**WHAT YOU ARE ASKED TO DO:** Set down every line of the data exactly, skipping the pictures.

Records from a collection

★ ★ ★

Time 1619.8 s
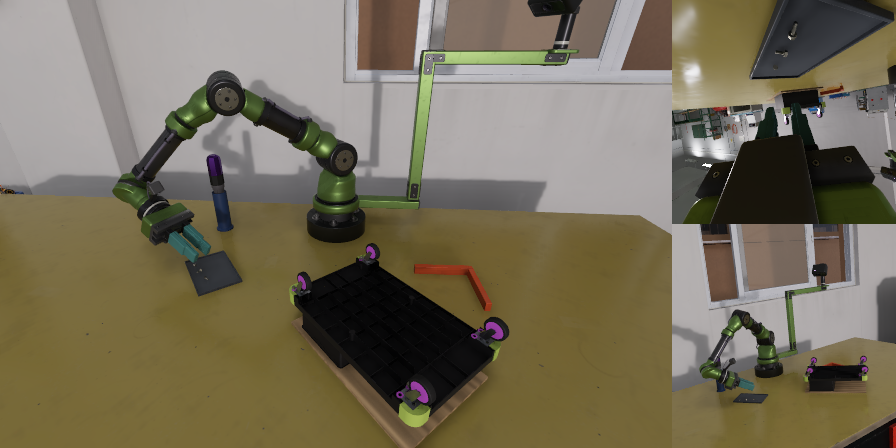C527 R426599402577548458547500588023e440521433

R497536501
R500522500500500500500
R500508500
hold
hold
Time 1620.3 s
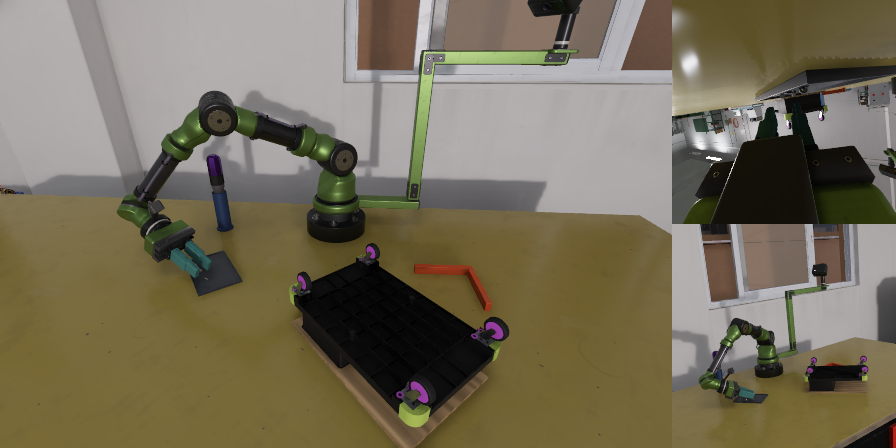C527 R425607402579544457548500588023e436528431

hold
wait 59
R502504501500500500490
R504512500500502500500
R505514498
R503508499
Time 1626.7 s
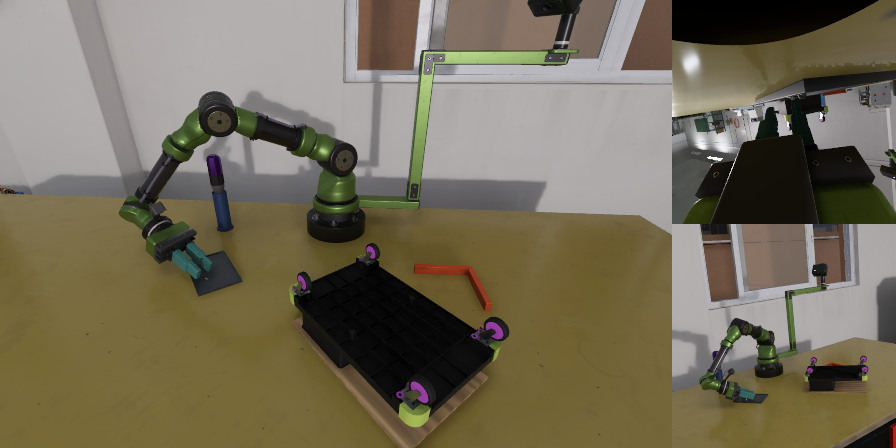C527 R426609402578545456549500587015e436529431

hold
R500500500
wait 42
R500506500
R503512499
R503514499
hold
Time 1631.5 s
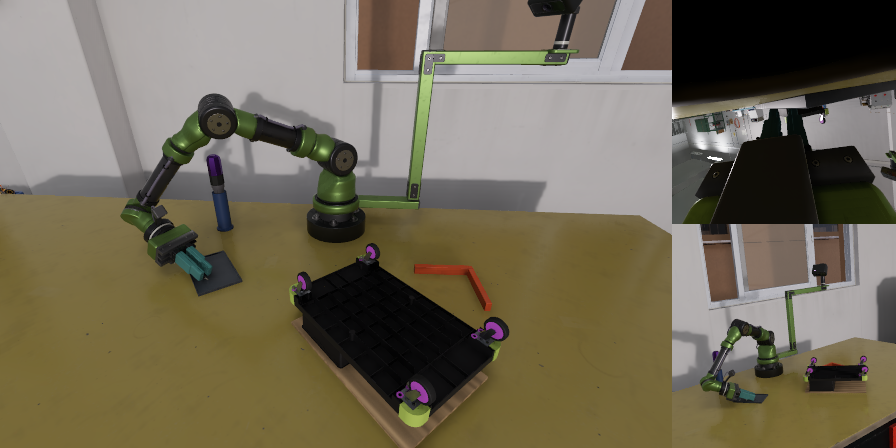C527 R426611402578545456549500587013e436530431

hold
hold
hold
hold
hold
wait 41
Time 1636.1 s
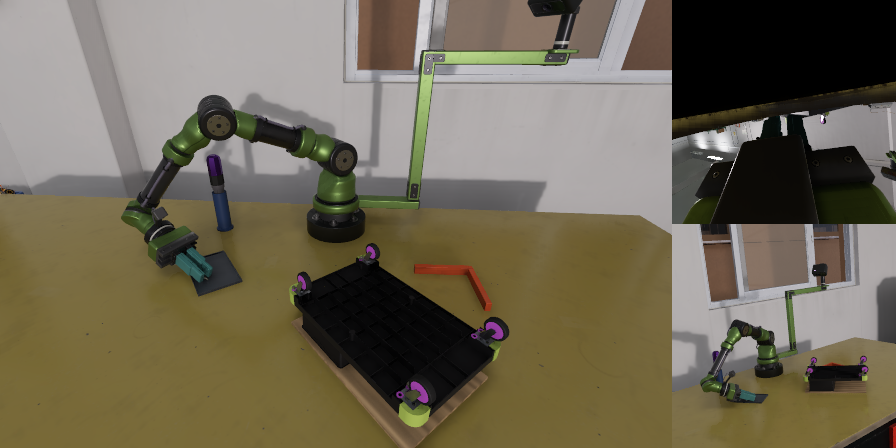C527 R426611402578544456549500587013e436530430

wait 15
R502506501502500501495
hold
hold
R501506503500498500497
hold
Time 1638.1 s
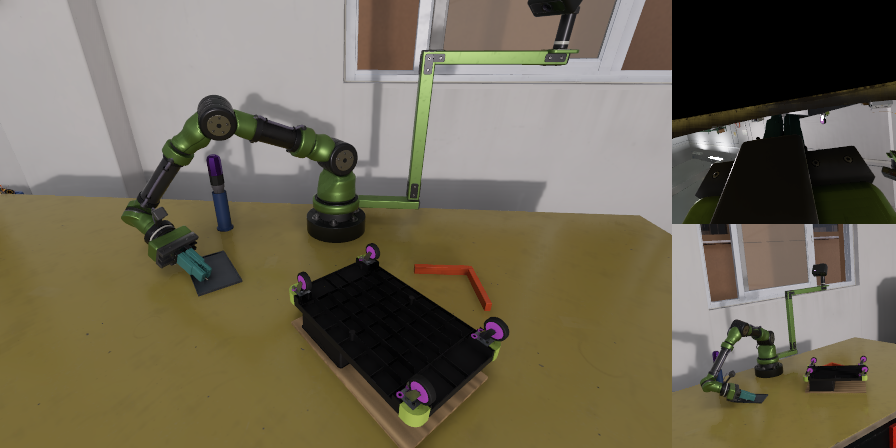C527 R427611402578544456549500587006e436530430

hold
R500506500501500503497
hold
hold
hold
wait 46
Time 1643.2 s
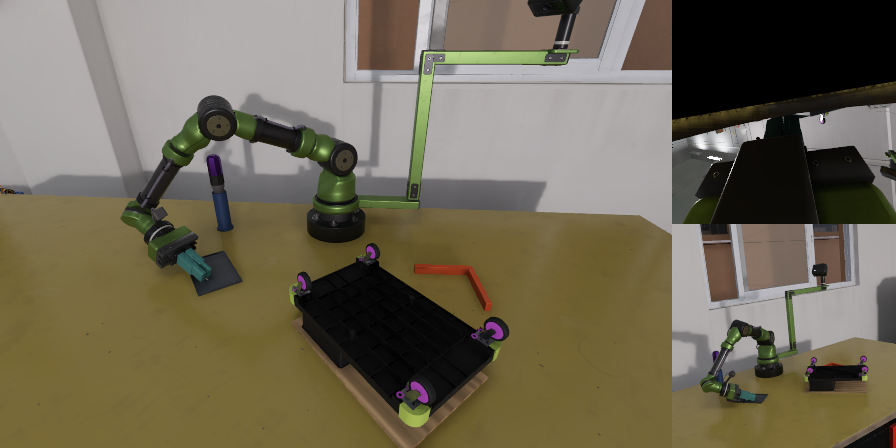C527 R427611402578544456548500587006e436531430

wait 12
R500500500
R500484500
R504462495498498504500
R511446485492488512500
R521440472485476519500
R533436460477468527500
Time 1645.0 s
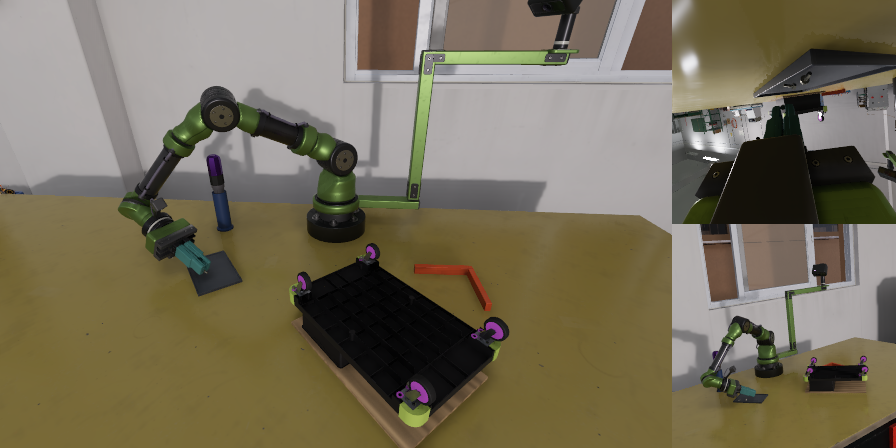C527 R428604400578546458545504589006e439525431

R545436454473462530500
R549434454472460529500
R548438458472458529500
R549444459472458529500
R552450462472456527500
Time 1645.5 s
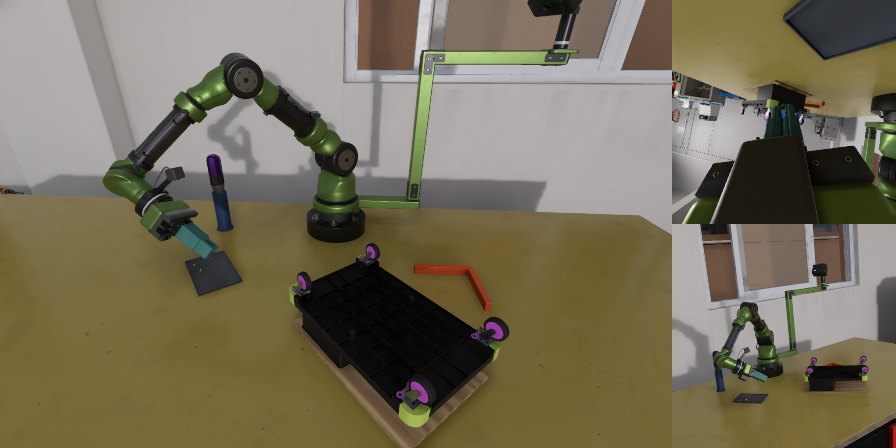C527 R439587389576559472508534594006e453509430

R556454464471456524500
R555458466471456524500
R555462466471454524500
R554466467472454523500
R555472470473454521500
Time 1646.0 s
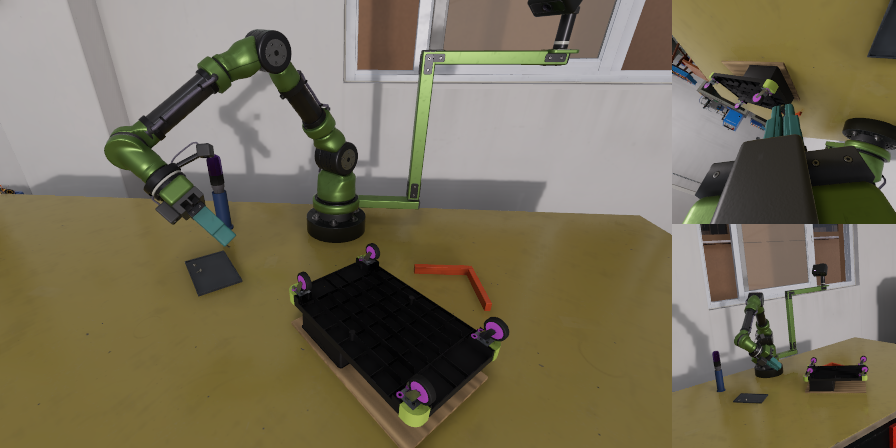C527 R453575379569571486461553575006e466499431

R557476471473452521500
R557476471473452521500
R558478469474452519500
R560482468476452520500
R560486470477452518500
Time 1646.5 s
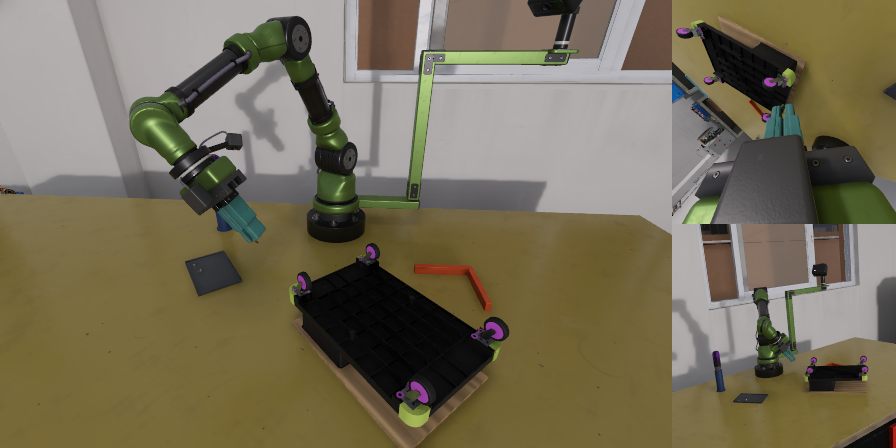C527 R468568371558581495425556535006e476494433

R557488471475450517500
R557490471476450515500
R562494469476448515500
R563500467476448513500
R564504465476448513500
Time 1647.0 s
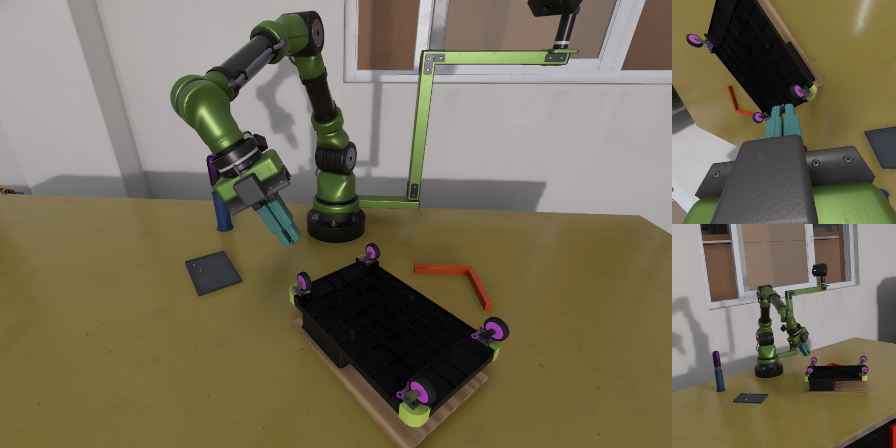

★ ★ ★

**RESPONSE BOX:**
Time 1619.8 s
C527 R426599402577548458547500588023e440521433

R497536501
R500522500500500500500
R500508500
hold
hold
Time 1620.3 s
C527 R425607402579544457548500588023e436528431

hold
wait 59
R502504501500500500490
R504512500500502500500
R505514498
R503508499
Time 1626.7 s
C527 R426609402578545456549500587015e436529431

hold
R500500500
wait 42
R500506500
R503512499
R503514499
hold
Time 1631.5 s
C527 R426611402578545456549500587013e436530431

hold
hold
hold
hold
hold
wait 41
Time 1636.1 s
C527 R426611402578544456549500587013e436530430

wait 15
R502506501502500501495
hold
hold
R501506503500498500497
hold
Time 1638.1 s
C527 R427611402578544456549500587006e436530430

hold
R500506500501500503497
hold
hold
hold
wait 46
Time 1643.2 s
C527 R427611402578544456548500587006e436531430

wait 12
R500500500
R500484500
R504462495498498504500
R511446485492488512500
R521440472485476519500
R533436460477468527500
Time 1645.0 s
C527 R428604400578546458545504589006e439525431

R545436454473462530500
R549434454472460529500
R548438458472458529500
R549444459472458529500
R552450462472456527500
Time 1645.5 s
C527 R439587389576559472508534594006e453509430

R556454464471456524500
R555458466471456524500
R555462466471454524500
R554466467472454523500
R555472470473454521500
Time 1646.0 s
C527 R453575379569571486461553575006e466499431

R557476471473452521500
R557476471473452521500
R558478469474452519500
R560482468476452520500
R560486470477452518500
Time 1646.5 s
C527 R468568371558581495425556535006e476494433

R557488471475450517500
R557490471476450515500
R562494469476448515500
R563500467476448513500
R564504465476448513500
Time 1647.0 s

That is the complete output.